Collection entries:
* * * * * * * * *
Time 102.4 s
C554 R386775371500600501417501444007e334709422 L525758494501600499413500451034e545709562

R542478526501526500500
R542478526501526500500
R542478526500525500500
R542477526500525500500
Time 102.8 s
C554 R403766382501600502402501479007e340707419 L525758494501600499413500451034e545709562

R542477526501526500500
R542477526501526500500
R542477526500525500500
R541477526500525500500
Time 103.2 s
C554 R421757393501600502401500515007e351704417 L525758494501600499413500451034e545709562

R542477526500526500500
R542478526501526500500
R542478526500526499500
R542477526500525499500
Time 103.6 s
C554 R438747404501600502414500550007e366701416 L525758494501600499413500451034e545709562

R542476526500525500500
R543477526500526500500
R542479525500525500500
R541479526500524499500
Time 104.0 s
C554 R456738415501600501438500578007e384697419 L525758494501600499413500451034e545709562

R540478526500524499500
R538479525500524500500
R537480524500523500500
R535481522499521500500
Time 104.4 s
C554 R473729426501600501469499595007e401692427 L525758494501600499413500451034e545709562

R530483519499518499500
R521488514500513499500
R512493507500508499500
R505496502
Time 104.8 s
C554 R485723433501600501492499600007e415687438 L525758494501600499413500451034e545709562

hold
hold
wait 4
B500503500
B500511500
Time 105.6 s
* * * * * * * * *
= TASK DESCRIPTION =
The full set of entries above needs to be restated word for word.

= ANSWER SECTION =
Time 102.4 s
C554 R386775371500600501417501444007e334709422 L525758494501600499413500451034e545709562

R542478526501526500500
R542478526501526500500
R542478526500525500500
R542477526500525500500
Time 102.8 s
C554 R403766382501600502402501479007e340707419 L525758494501600499413500451034e545709562

R542477526501526500500
R542477526501526500500
R542477526500525500500
R541477526500525500500
Time 103.2 s
C554 R421757393501600502401500515007e351704417 L525758494501600499413500451034e545709562

R542477526500526500500
R542478526501526500500
R542478526500526499500
R542477526500525499500
Time 103.6 s
C554 R438747404501600502414500550007e366701416 L525758494501600499413500451034e545709562

R542476526500525500500
R543477526500526500500
R542479525500525500500
R541479526500524499500
Time 104.0 s
C554 R456738415501600501438500578007e384697419 L525758494501600499413500451034e545709562

R540478526500524499500
R538479525500524500500
R537480524500523500500
R535481522499521500500
Time 104.4 s
C554 R473729426501600501469499595007e401692427 L525758494501600499413500451034e545709562

R530483519499518499500
R521488514500513499500
R512493507500508499500
R505496502
Time 104.8 s
C554 R485723433501600501492499600007e415687438 L525758494501600499413500451034e545709562

hold
hold
wait 4
B500503500
B500511500
Time 105.6 s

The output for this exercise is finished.